Urgency: is a measure of how long it will be until an Incident, Problem or Change has a significant impact on the business.
Priority: is a category used to identify the relative importance of an Incident, Problem or Change. Priority is based on impact and urgency and is used to identify required times for actions to be taken.
The following roles have responsibilities for respective components of the incident management process. This list is not intended to provide an extensive list of the responsibilities of each of the roles:
1.7.1 GSOC Director
The GSOC Director has the overall accountability of all services provided by the GSOC and all IT incidents that occur within the GSOC.
The Tooling Engineer has the responsibility to investigate and resolve any IT incidents that occur within the GSOC. The Tooling Engineer will also coordinate any resolution of incidents requiring corporation of other stakeholders such as ITS Global and UK, and third party support teams.
Incident Manager is an assigned role, primarily performed by the GSOC Operations Manager, who has the authority to delegate the role to another member of the GSOC. The incident Manager has the overall responsibility of:
The GSOC Operations Manager (GOM) serves as the Incident Manager both for critical and non-critical incidents. They will assign an incident manager.
Third party support teams have the following responsibilities:
All analysts may be tasked with receiving initial incident requests, i.e. provide first line support. They may also be called upon to assist the Tooling Engineer during the investigation and resolution of the incidents.

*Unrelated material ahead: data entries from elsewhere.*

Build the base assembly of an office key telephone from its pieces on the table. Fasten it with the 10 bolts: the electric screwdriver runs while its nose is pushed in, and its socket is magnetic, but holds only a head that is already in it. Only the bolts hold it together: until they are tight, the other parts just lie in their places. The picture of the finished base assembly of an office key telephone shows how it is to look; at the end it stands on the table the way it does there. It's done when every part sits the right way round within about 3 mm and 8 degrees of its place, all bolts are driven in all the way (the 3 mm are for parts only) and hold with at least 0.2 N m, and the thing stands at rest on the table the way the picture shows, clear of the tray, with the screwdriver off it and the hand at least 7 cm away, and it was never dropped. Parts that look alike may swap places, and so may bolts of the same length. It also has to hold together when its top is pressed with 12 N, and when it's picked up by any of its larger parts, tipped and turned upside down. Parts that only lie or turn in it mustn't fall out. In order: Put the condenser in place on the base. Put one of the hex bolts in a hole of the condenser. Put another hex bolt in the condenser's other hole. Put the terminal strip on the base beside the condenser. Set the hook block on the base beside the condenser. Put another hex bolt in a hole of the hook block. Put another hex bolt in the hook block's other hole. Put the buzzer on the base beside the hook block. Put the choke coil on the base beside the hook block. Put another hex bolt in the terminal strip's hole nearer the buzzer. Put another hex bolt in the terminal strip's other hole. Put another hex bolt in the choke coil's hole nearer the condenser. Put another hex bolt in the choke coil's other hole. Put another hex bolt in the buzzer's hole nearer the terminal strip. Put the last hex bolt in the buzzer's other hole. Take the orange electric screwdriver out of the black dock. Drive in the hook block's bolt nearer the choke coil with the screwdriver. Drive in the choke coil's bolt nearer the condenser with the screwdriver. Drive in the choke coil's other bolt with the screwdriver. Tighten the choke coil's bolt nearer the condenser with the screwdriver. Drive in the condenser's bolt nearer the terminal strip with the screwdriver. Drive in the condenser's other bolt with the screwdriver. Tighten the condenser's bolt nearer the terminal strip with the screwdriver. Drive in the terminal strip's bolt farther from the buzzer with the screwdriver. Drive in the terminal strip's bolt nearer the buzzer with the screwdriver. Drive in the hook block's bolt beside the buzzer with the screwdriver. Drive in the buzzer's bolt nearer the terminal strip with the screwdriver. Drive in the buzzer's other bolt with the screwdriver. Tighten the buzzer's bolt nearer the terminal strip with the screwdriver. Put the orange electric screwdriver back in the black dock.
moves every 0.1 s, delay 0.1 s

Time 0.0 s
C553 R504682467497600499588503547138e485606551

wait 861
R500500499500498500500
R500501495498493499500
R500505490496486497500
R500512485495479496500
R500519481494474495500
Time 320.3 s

- GSOC Change Management Process
- GSOC Service Management Process
- GSOC Problem Management Process
This process makes use of the workflows and activities defined in the ITS Global Incident Management Process  and ITS Global Critical Incident Management Process . The activities defined are executed within the context of and by the roles defined within the GSOC. This section describes the deltas necessary to make this work within the GSOC.
The following are the goals of the GSOC IT Incident Management Process:
- Identification of the underlying causes of an incident and the best resolution and prevention
- Restoration of the service as quickly as possible following an incident while ensuring that all details are recorded
- Reduction of the impact of incidents on the GSOC
- Reduction of the number of problems resulting from repeated occurrence of incidents.
The process workflow for the GSOC Incident Management Process follows the ITS Global Incident Management Process workflow with the following modifications, as indicated in red in the diagram below.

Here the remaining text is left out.